VON ANFANG AN … UND ZU ENDE GEDACHT!
GUT GEPLANT…
Schon in den ersten Schritten der PLANUNGSPHASE einer Straße werden Natur und Landschaft in ihrem Bestand erfasst und bewertet. Nach einer umfassenden Konfliktermittlung werden in einem komplexen Prozess ein Konzept erstellt und zuletzt die Ausgleichs- und Ersatzmaßnahmen geplant (=Kompensation). Die Kompensationsmaßnahmen werden so zu einem wesentlichen Teil der Baurechtsschaffung (Planfeststellung, Plangenehmigung oder auch bei Erhaltungsmaßnahmen).
VON DER GENEHMIGUNG IN RICHTUNG AUSFÜHRUNG
Gerade nach der Genehmigungsphase gibt es Einiges zu beachten. Es liegt dann in der Regel ein Landschaftspflegerischer Begleitplan (LBP) vor. Der Landschaftspflegerische Ausführungsplan (LAP) stellt die aus dem LBP und damit den baurechtlichen Auflagen abgeleitete und ausführungsreife Form für eine Ausschreibung dar. Die Umsetzung von Kompensationsmaßnahmen ist an enge räumliche und zeitliche Vorgaben gebunden, die es bis in die Ausgestaltung der Bauverträge zu berücksichtigen gilt – für den Landschaftsbau, aber auch für alle anderen Gewerke.
STRASSEN.NRW BAUT LANDSCHAFT
Mit der Umsetzung von Kompensationsmaßnahmen und auch bei der Rekultivierung der abgeschlossenen Baustelle sind die Kolleg*innen im Landschaftsbau mit der Fachbauaufsicht betraut.

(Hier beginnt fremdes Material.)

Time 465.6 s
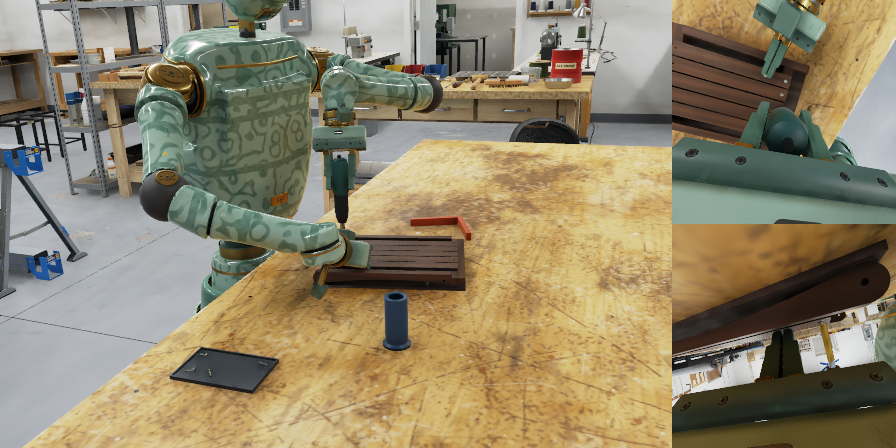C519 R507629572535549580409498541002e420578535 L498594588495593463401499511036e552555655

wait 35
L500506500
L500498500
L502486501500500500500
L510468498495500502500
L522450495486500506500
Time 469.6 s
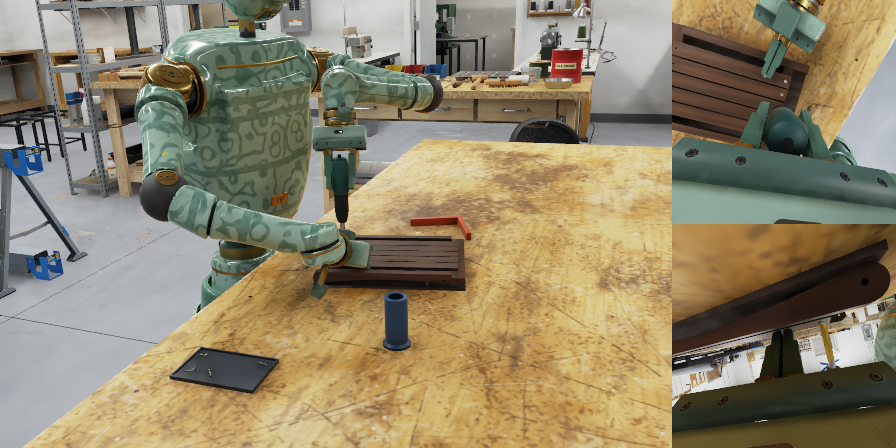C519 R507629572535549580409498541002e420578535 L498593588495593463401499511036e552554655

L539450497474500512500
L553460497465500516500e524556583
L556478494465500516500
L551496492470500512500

Unterstützung bekommen alle an der Bauvorbereitung und Bauausführung Beteiligten durch die Umweltbaubegleitung. Die Umweltbaubegleitung steht den Fachbauüberwachungen und Baufirmen beratend zur Seite. Sie hilft dem Vorhabenträger die umweltrechtlichen Vorgaben aus der Baurechtsschaffung umzusetzen. Einige Fachgesetze gelten auch unabhängig von der Baurechtsschaffung – prominent sind der Besondere Artenschutz, verankert im Bundesnaturschutzgesetz, und das Umweltschadensgesetz.
VON DER BAUPHASE IN DIE UNTERHALTUNG
Wenn die komplexen planerischen Vorarbeiten abgeschlossen wurden und die Kompensationsmaßnahmen hergestellt sind, ist die Arbeit des Vorhabenträgers lange nicht zu Ende. Die Kompensationsverpflichtung hält im Regelfall auch so lange wie der Eingriff in Natur und Landschaft andauert. Die prächtige Streuobstwiese, das Eidechsenhabitat oder die Feuchtwiese erfordern intensive Kontrolle und dauerhafte Pflege.

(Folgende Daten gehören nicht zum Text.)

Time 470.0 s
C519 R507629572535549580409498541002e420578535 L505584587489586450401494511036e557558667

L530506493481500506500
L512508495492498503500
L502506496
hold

In Agrarregionen führen wir häufig sogenannte produktionsintegrierte Kompensationsmaßnahmen durch – dann findet Kompensation im Zuge einer abgeschwächten landwirtschaftlichen Nutzung statt (extensiv). Weil auf häufiges Mähen, Herbizide und Dünger verzichtet wird, kann es auch zu Problemen auf Nachbarkulturen führen, z.B. Disteln oder Neophyten. Es bedarf regelmäßiger Kontrollen und der Steuerung der Pflege.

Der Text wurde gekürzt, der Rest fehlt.